Update README.md

2b3afaf verified 12 days ago

2.99 kB

language:
  - multilingual
pipeline_tag: translation
tags:
  - universal-translation
  - nmt
  - transformer
  - encoder-decoder
  - pytorch
license: apache-2.0
datasets:
  - code-with-zeeshan/UTS-Datasets
library_name: universal-translation-system

Universal Translation System

A compact, production-ready multilingual neural machine translation model supporting 20 languages (190 language pairs).
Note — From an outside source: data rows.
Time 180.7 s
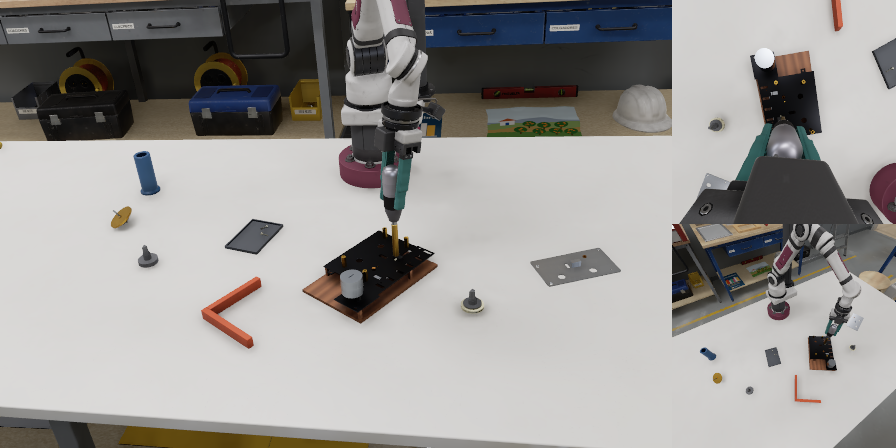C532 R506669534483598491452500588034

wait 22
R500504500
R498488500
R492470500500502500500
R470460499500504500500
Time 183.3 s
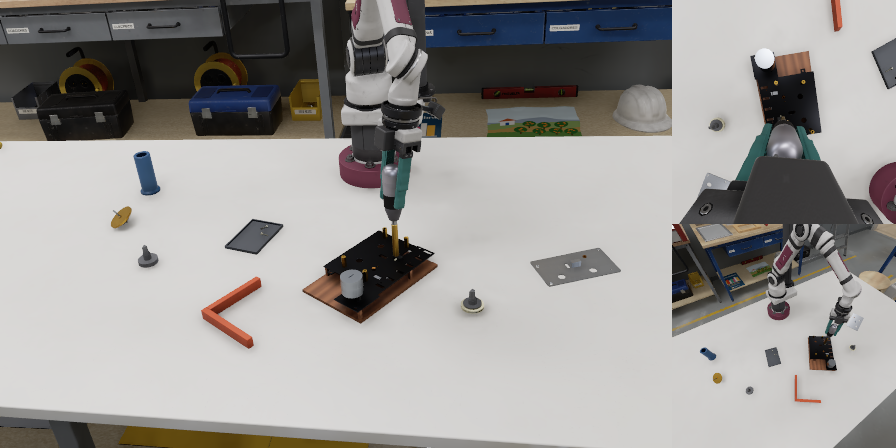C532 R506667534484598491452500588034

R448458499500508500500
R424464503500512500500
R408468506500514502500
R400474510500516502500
Trained on curated OPUS-100 data with synthetic augmentation, knowledge distillation, and neural quality filtering.

Model Architecture

Component	Configuration
Encoder	6-layer Transformer, 512 hidden dim, 8 heads
Decoder	8-layer Transformer, 768 hidden dim, 12 heads
Vocab	32K tokens, script-grouped (latin, cjk, arabic, devanagari, cyrillic, thai)
Params	~40MB (compact), ~150M total
Precision	BF16 mixed-precision training

Supported Languages

Group	Languages
Latin	en, es, fr, de, it, pt, nl, sv, pl, id, vi, tr
CJK	zh, ja, ko
Arabic	ar
Devanagari	hi
Cyrillic	ru, uk
Thai	th

Usage

Via the CLI (`uts`)

# Translate a sentence
uts serve --config config/base.yaml
curl -X POST http://localhost:8000/translate \
  -H "Content-Type: application/json" \
  -d '{"text": "Hello world", "source": "en", "target": "es"}'

Via Python

from runtime.encoder.universal_encoder import UniversalEncoder
from runtime.cloud_decoder import OptimizedUniversalDecoder

encoder = UniversalEncoder.from_pretrained("code-with-zeeshan/Universal-Translation-System")
decoder = OptimizedUniversalDecoder.from_pretrained("code-with-zeeshan/Universal-Translation-System")
# See docs/API.md for full inference examples

Via Hugging Face Hub

from transformers import AutoModelForSeq2SeqLM, AutoTokenizer

model = AutoModelForSeq2SeqLM.from_pretrained("code-with-zeeshan/Universal-Translation-System")
tokenizer = AutoTokenizer.from_pretrained("code-with-zeeshan/Universal-Translation-System")

Training

The model was trained using the Universal Translation System pipeline:

Data pipeline — OPUS-100 download, sampling, augmentation (false friends, idioms, backtranslation), COMET quality filtering
Knowledge distillation — NLLB-3.3B teacher → compact student
Vocabulary — Script-grouped SentencePiece tokenizer (32K per group)
Training — BF16 mixed-precision, dynamic batch sizing, gradient checkpointing. ~10 epochs with cosine LR schedule.

Evaluation

Metric	Score
BLEU (average across 190 pairs)	Coming soon
COMET (average)	Coming soon

Files

encoder/ — Universal encoder weights
decoder/ — Optimized decoder weights
vocab/ — Script-grouped vocabulary packs
config.yaml — Training configuration used for this model

License

Apache 2.0